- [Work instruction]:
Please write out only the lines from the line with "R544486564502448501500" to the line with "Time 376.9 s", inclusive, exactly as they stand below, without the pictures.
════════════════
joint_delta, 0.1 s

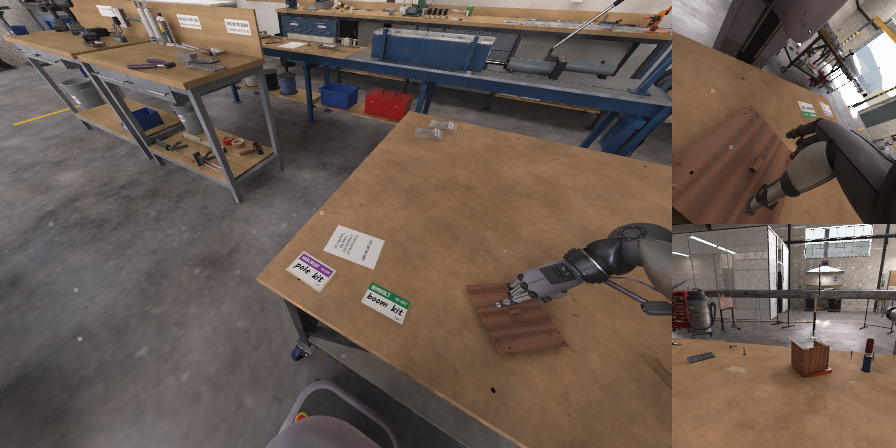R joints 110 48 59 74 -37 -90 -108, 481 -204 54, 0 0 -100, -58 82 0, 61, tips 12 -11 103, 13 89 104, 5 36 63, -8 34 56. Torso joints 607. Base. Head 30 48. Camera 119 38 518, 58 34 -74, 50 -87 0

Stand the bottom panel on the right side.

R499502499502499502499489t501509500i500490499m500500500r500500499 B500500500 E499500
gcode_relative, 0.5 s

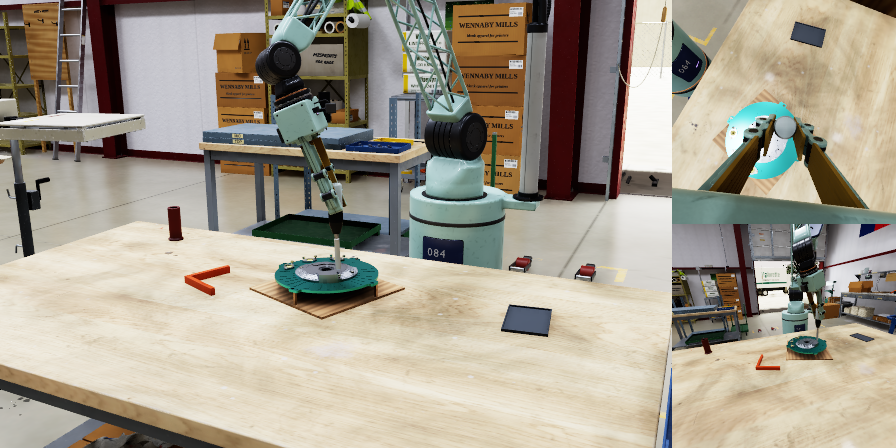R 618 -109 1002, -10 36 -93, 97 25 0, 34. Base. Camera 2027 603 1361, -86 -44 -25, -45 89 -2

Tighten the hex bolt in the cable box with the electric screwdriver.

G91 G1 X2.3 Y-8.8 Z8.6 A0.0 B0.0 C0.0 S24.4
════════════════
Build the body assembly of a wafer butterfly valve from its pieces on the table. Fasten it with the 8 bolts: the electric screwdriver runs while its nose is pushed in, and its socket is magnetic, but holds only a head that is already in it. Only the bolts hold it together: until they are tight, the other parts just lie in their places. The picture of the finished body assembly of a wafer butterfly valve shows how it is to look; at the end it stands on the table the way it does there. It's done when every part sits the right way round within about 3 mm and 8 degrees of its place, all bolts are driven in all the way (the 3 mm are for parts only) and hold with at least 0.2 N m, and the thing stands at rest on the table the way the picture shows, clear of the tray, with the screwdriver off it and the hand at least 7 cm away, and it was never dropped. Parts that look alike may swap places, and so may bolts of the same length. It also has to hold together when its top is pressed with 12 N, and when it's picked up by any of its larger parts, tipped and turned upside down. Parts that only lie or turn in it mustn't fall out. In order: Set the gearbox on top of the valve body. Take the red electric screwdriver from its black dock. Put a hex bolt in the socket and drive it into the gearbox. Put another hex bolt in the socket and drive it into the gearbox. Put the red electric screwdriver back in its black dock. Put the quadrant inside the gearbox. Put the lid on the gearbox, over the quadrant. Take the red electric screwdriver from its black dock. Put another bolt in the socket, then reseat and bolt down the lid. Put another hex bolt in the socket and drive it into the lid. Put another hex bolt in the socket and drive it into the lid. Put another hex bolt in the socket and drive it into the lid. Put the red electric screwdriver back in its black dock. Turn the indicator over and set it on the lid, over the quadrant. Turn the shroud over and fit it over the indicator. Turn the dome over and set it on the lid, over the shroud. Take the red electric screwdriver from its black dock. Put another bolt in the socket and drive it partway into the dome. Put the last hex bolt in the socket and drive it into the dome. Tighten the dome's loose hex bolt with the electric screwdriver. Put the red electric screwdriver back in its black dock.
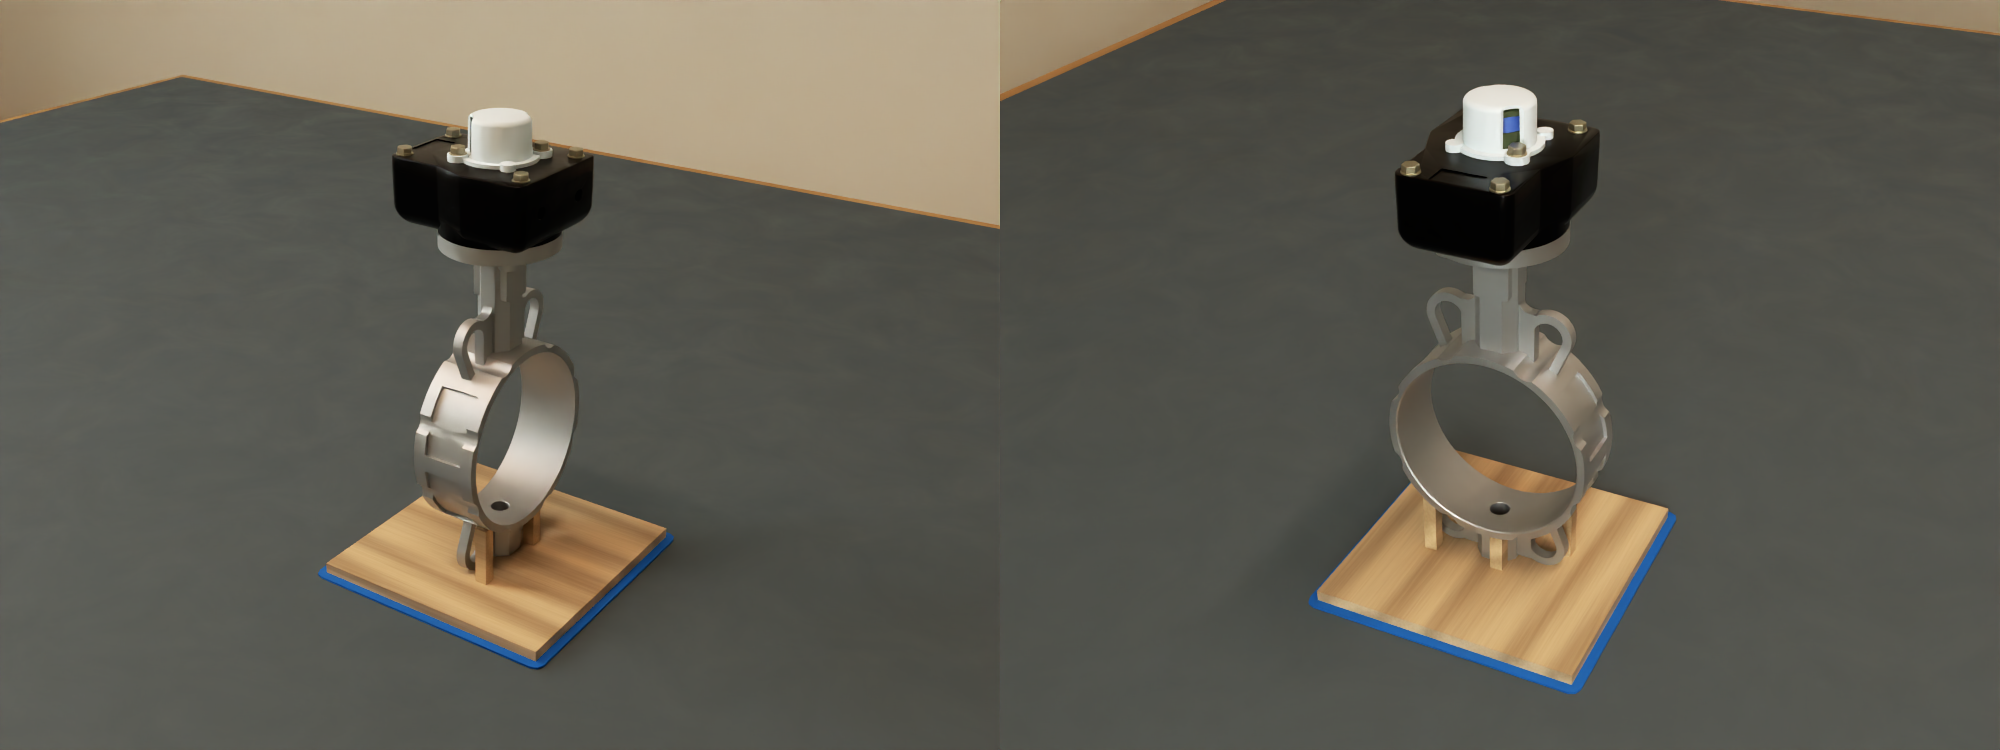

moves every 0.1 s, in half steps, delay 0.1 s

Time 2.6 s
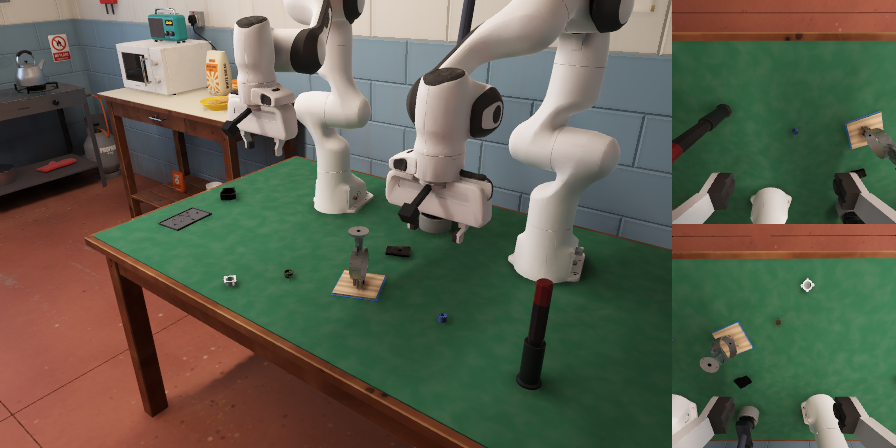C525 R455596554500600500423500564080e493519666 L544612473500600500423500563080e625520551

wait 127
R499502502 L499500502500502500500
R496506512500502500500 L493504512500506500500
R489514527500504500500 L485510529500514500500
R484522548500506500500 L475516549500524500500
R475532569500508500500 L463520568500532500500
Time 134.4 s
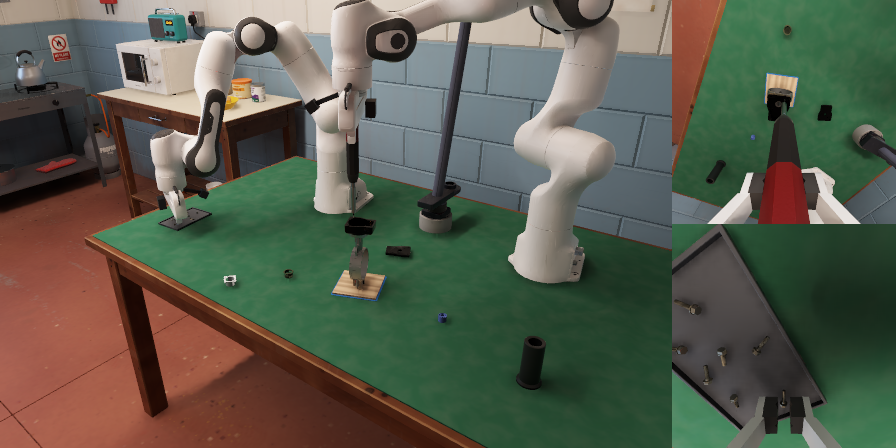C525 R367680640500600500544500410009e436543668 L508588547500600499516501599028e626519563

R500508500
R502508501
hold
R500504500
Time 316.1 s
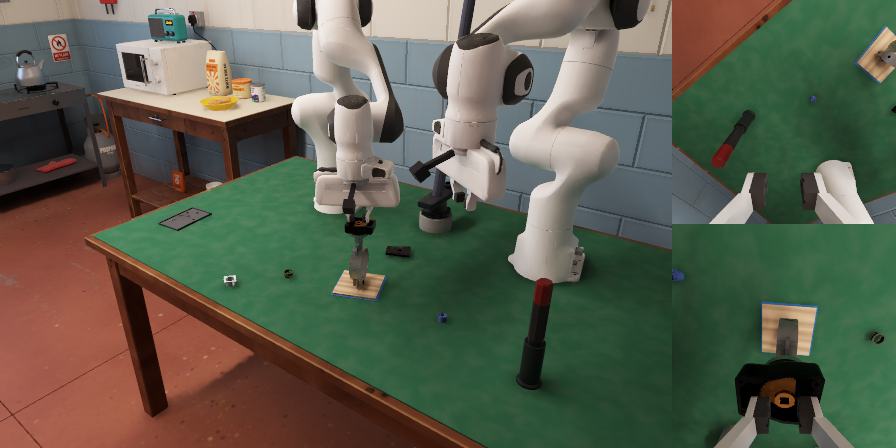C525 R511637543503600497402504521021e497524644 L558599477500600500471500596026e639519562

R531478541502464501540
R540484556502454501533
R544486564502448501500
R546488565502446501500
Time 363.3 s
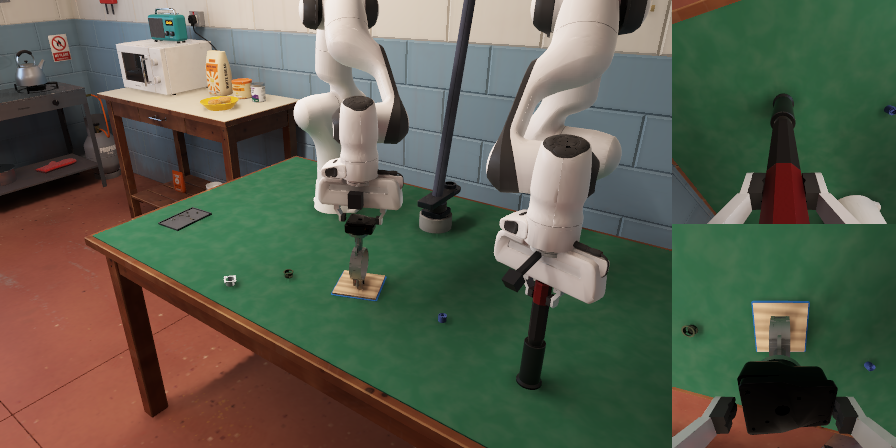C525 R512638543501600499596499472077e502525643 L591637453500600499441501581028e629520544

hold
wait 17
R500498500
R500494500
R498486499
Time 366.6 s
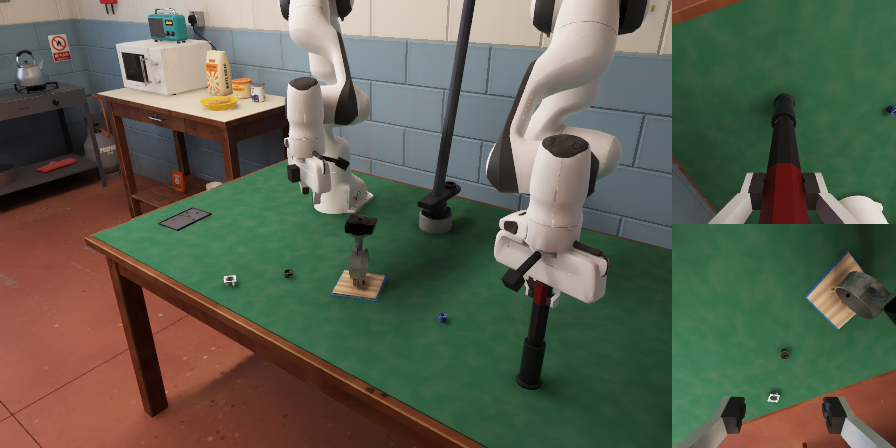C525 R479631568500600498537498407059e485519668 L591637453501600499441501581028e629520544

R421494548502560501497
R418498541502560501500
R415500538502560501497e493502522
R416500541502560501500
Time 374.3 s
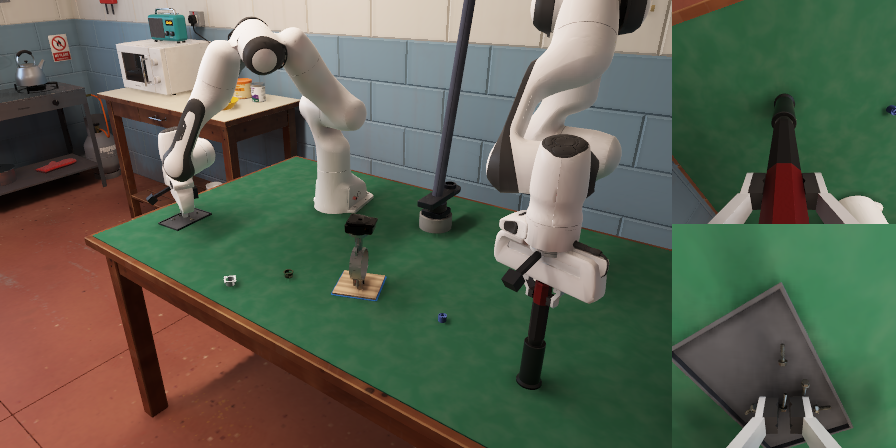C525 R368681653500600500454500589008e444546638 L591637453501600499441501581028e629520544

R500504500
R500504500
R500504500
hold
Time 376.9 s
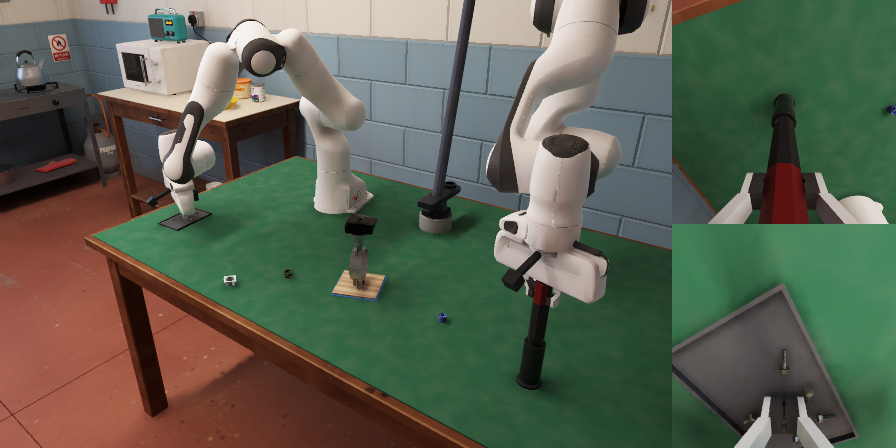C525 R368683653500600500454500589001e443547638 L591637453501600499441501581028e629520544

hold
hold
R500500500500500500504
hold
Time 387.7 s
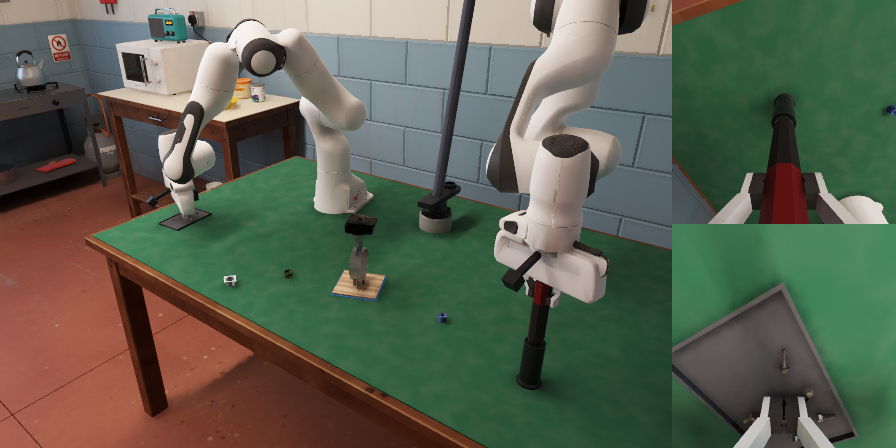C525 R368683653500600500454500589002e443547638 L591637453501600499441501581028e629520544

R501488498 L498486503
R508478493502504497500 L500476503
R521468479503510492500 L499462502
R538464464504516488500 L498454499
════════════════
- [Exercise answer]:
R544486564502448501500
R546488565502446501500
Time 363.3 s
C525 R512638543501600499596499472077e502525643 L591637453500600499441501581028e629520544

hold
wait 17
R500498500
R500494500
R498486499
Time 366.6 s
C525 R479631568500600498537498407059e485519668 L591637453501600499441501581028e629520544

R421494548502560501497
R418498541502560501500
R415500538502560501497e493502522
R416500541502560501500
Time 374.3 s
C525 R368681653500600500454500589008e444546638 L591637453501600499441501581028e629520544

R500504500
R500504500
R500504500
hold
Time 376.9 s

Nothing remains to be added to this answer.